Beveelt dat de tijd door de veroordeelde vóór de tenuitvoerlegging van deze uitspraak in verzekering en/of voorlopige hechtenis doorgebracht, bij de uitvoering van de opgelegde werkstraf geheel in mindering zal worden gebracht naar de maatstaf van 2 uren per dag inverzekeringstelling/voorlopige hechtenis.
Een gevangenisstraf voor de duur van 6 maanden.

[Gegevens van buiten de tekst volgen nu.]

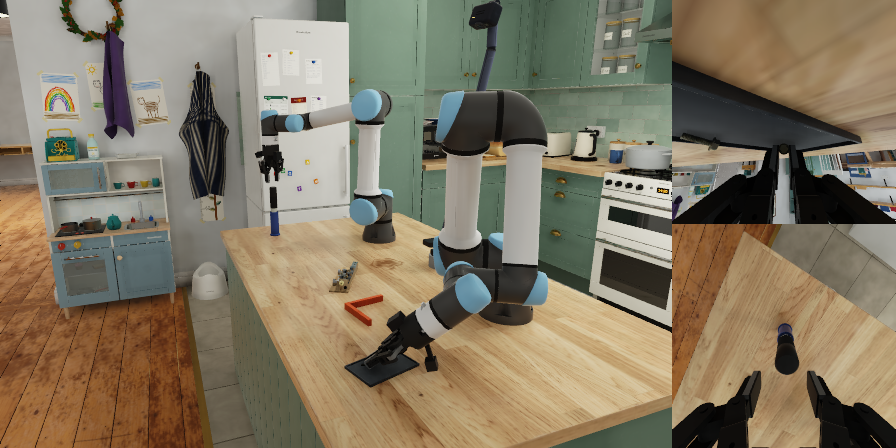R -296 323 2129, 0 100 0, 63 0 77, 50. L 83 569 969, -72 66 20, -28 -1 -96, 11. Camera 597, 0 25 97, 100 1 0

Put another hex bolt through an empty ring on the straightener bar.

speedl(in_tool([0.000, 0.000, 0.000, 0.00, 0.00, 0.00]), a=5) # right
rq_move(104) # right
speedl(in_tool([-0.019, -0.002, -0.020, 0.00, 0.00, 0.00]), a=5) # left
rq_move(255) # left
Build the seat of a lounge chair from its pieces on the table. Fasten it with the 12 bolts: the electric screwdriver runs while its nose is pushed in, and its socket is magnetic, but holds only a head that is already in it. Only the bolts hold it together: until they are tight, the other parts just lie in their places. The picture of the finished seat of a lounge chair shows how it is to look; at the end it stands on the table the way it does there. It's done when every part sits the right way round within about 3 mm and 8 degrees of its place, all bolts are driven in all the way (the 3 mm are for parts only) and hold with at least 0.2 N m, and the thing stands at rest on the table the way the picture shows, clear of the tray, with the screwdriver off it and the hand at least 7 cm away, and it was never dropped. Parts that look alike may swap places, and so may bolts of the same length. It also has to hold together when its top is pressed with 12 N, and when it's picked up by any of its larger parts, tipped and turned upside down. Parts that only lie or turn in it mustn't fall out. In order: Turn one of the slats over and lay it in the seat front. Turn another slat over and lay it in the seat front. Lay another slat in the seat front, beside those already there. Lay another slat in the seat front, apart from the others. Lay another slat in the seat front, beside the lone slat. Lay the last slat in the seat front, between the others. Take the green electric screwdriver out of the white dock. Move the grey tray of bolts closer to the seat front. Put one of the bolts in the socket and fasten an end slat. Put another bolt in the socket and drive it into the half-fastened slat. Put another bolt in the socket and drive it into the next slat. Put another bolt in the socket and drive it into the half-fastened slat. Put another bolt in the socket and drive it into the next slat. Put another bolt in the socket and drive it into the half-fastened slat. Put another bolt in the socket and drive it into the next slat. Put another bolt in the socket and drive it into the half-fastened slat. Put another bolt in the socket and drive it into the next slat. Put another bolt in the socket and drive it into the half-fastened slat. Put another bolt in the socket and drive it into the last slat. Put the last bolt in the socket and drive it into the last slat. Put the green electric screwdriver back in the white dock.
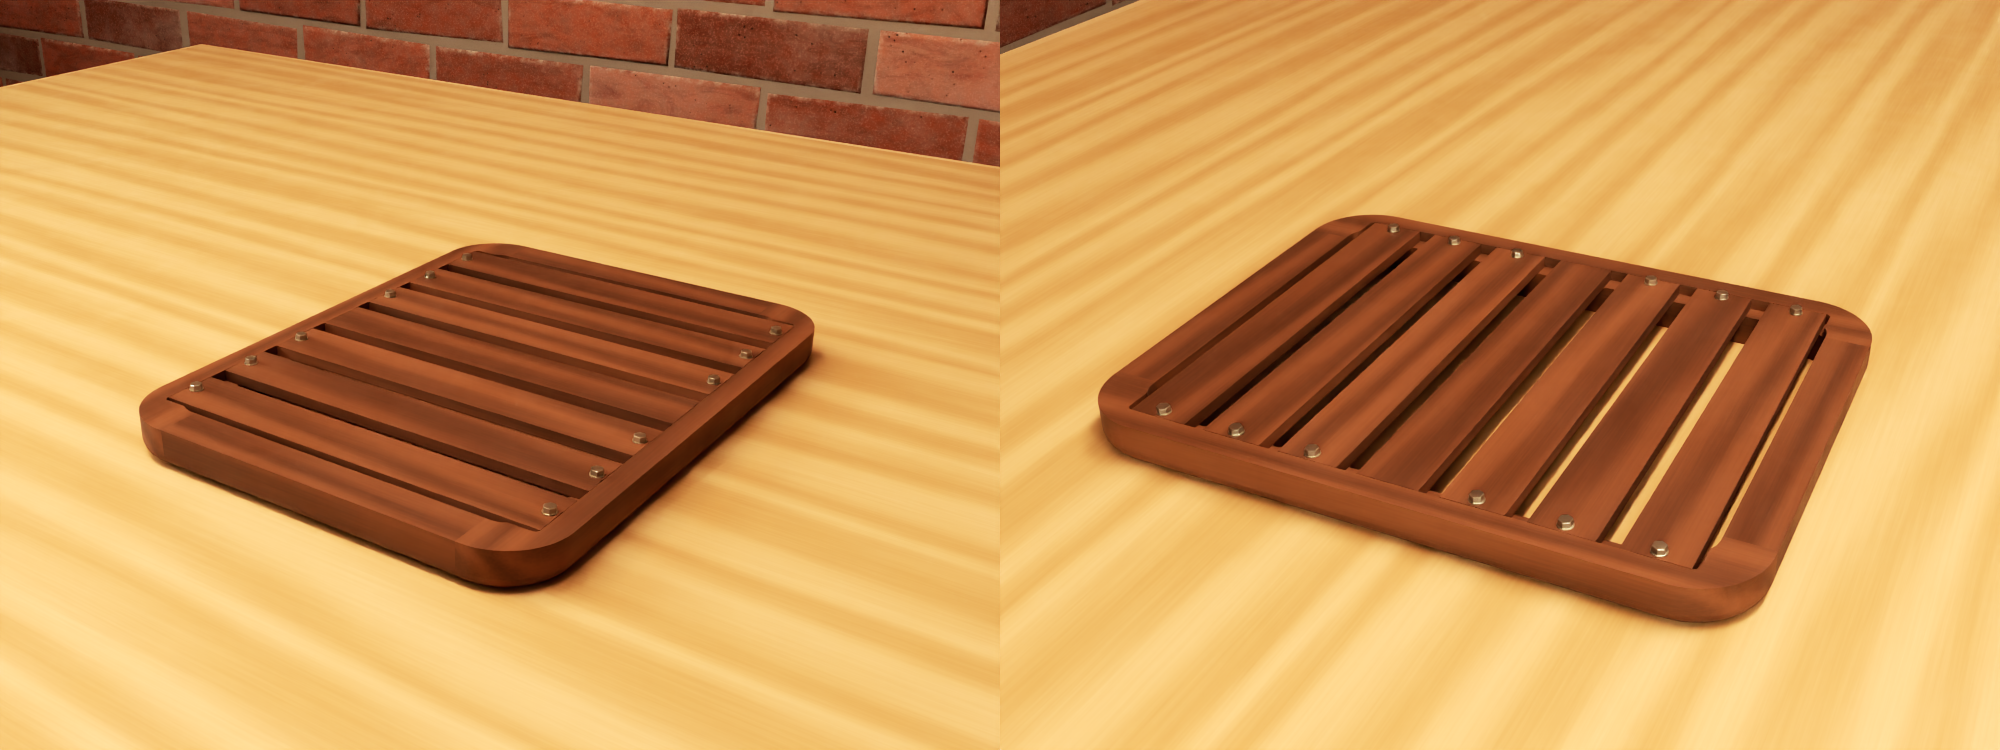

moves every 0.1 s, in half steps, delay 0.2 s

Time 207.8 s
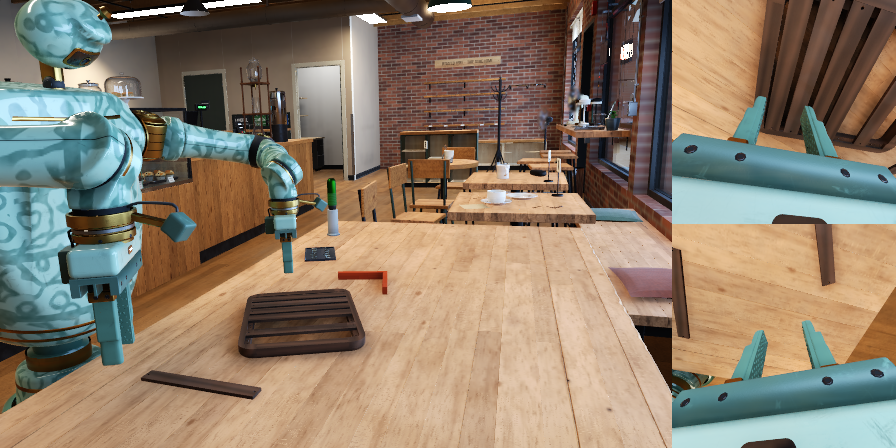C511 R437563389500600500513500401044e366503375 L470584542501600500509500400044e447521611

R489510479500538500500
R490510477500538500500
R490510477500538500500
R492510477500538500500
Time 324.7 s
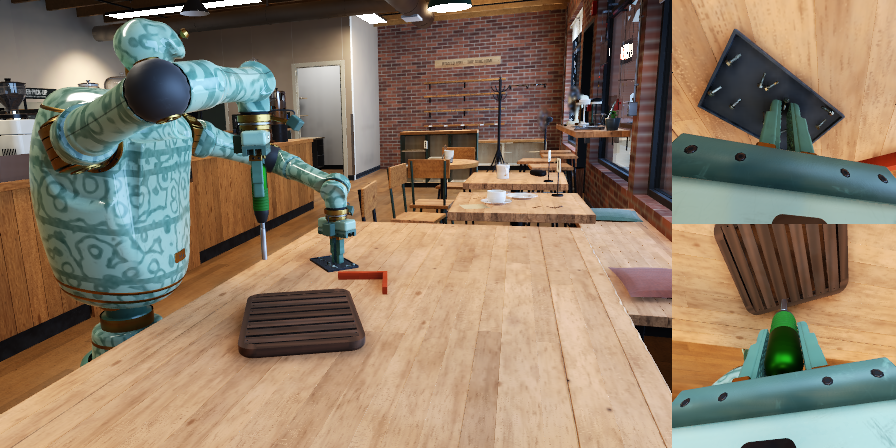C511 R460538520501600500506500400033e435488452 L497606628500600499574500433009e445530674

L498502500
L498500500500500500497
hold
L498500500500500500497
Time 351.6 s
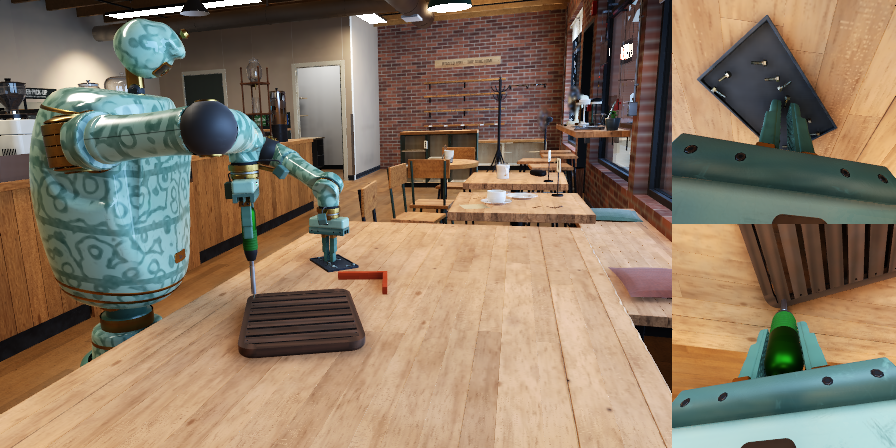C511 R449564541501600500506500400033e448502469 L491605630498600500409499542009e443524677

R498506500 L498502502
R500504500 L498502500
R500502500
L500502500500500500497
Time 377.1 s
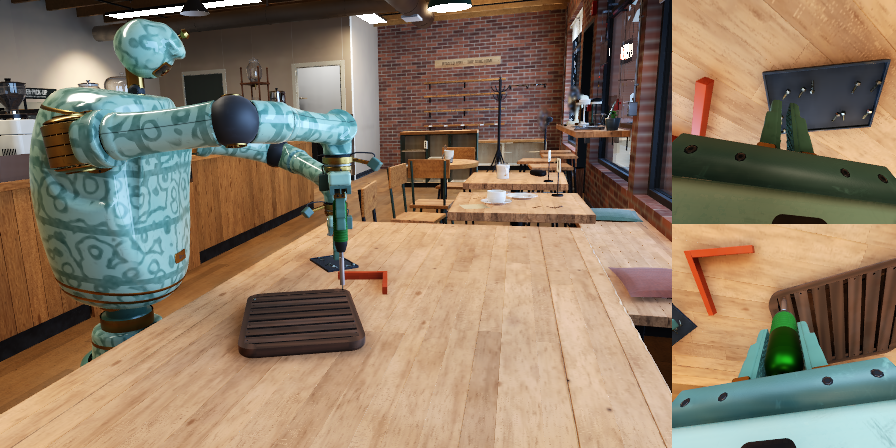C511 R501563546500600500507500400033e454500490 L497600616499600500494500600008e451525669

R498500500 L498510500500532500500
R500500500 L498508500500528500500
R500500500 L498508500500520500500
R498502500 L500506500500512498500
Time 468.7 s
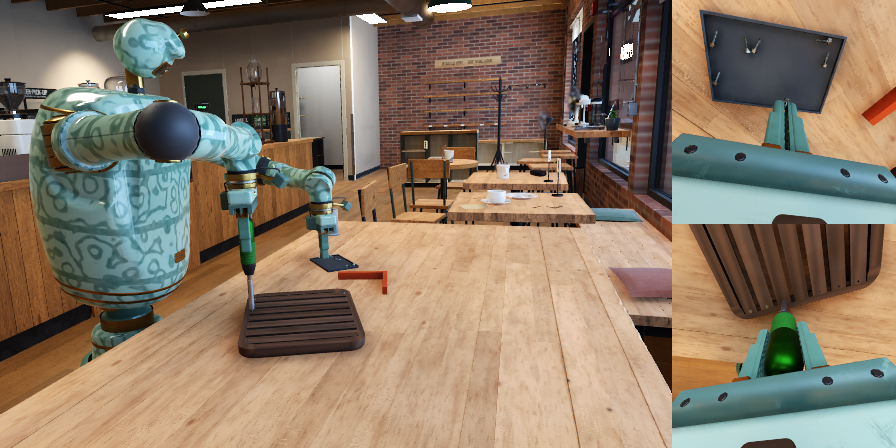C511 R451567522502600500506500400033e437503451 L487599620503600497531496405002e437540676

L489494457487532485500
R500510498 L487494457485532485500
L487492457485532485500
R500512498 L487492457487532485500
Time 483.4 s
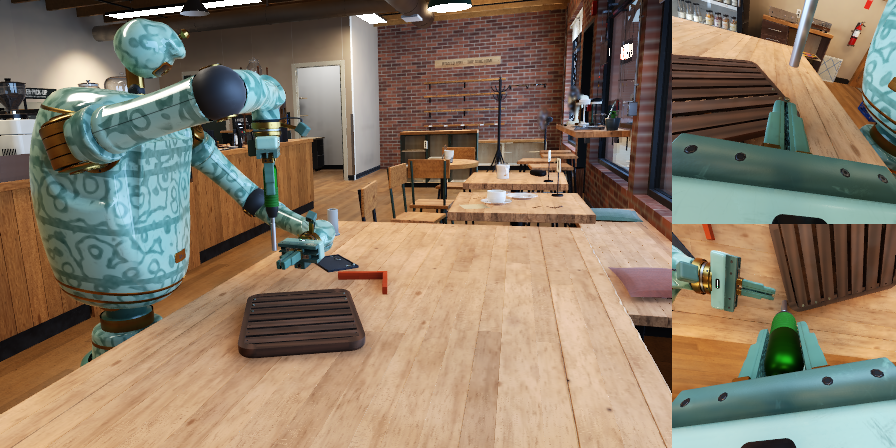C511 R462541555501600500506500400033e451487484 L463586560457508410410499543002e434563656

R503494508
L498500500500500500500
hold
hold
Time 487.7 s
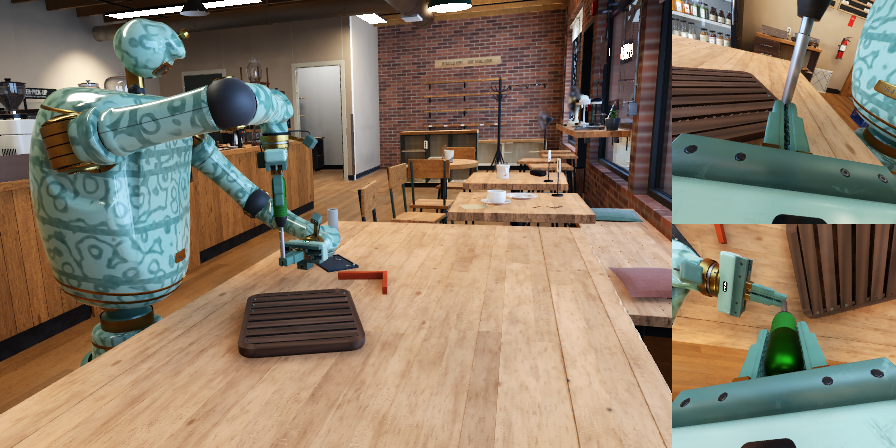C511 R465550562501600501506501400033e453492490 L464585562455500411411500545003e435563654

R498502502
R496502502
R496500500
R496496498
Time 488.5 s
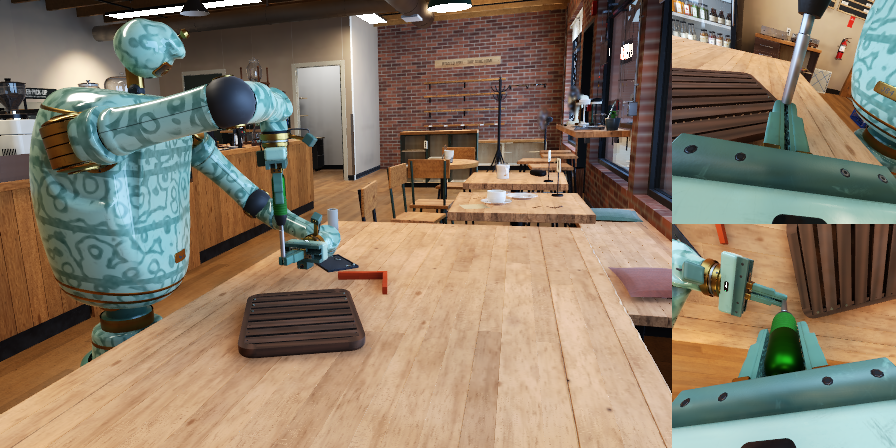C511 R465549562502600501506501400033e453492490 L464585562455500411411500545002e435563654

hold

Bepaalt, dat deze gevangenisstraf niet zal worden tenuitvoergelegd, tenzij de rechter later anders mocht gelasten, op grond, dat de veroordeelde zich voor het einde van een proeftijd, welke hierbij wordt vastgesteld op twee jaren, aan een strafbaar feit heeft schuldig gemaakt of gedurende die proeftijd de hierna te vermelden bijzondere voorwaarde niet heeft nageleefd.

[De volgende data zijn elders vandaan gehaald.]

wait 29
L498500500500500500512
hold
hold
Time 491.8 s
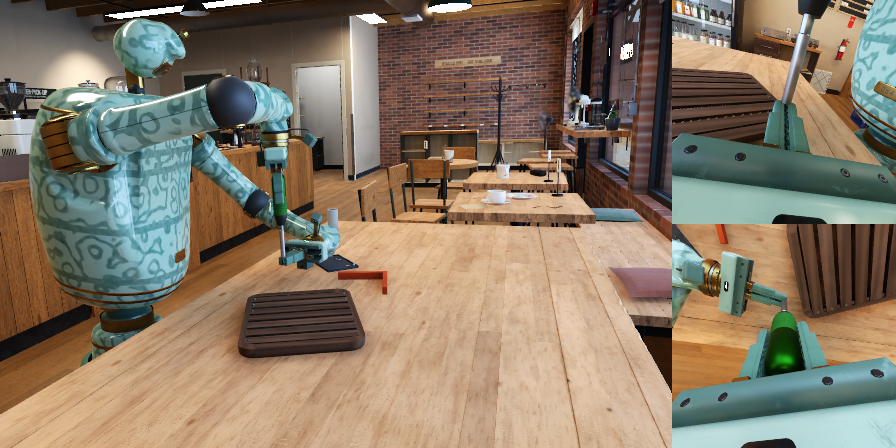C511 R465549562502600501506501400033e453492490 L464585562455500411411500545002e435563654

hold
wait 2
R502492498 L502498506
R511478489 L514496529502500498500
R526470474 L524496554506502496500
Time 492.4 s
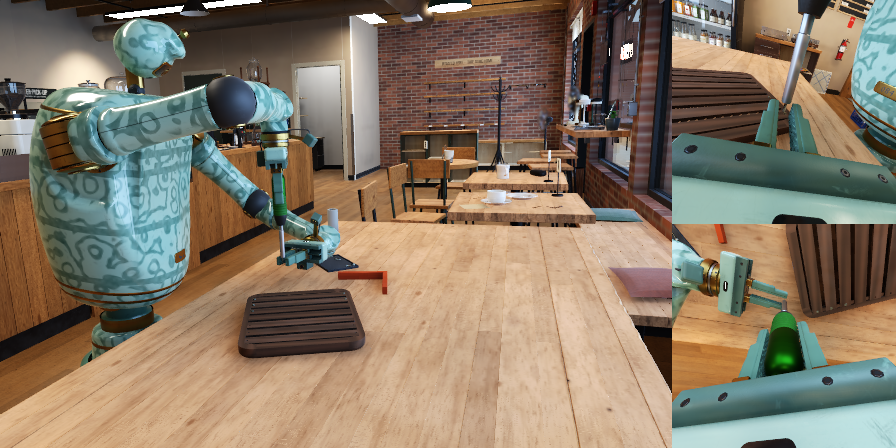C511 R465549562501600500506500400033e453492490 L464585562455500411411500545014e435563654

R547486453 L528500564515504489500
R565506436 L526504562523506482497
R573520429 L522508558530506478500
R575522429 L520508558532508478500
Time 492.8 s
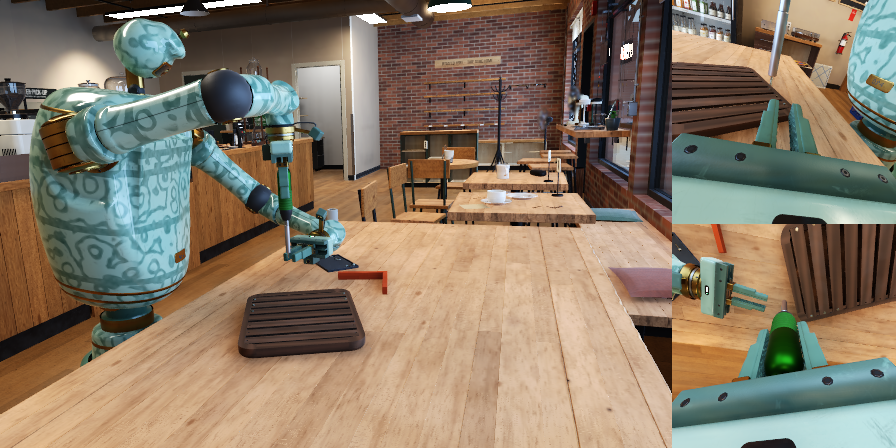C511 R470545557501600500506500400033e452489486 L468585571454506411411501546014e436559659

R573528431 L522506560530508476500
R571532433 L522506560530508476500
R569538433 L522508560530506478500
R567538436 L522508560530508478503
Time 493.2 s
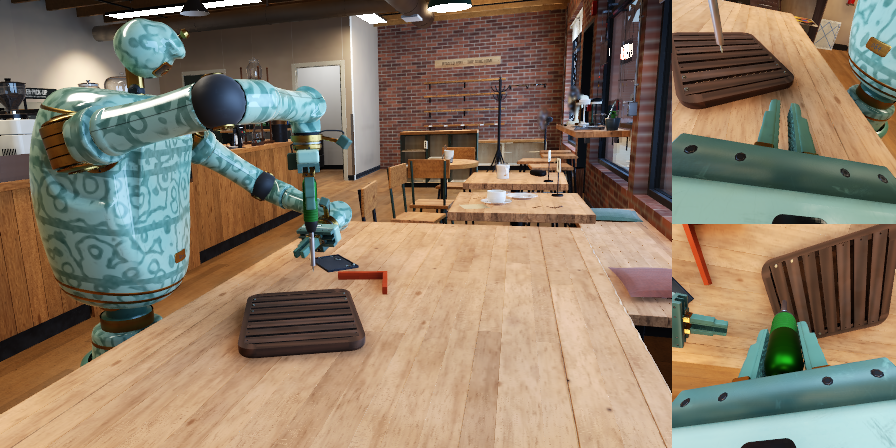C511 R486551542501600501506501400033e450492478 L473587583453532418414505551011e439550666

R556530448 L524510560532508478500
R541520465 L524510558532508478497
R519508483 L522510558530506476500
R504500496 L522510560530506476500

Stelt als bijzondere voorwaarde, dat de veroordeelde binnen 6 maanden na aanvang van de proeftijd een som geld ten bedrage van € 2.500,-- (vijfentwintighonderd euro) zal overmaken ten gunste van de Stichting Vogelasiel "de Fûgelhelling", De Feart 1, 9247 CK Ureterp, bankrekeningnummer. 38.90.98.620.
Van die betaling dient veroordeelde een bewijs van kwijting te doen toekomen aan de officier van justitie, Postbus 639, 8000 AP Zwolle.
Verklaart onttrokken aan het verkeer de inbeslaggenomen vogelvangkooi, type klepkooi.
Verklaart niet bewezen hetgeen aan verdachte meer of anders is telastegelegd dan het bewezenverklaarde en spreekt verdachte daarvan vrij.
Dit vonnis is gewezen door mr. J.Y.B. Jansen, voorzitter, mr. M. Brinksma en mr. J. van Bruggen, rechters, bijgestaan door A. van Dijk, griffier, en uitgesproken ter openbare terechtzitting van deze rechtbank op 1 juli 2008.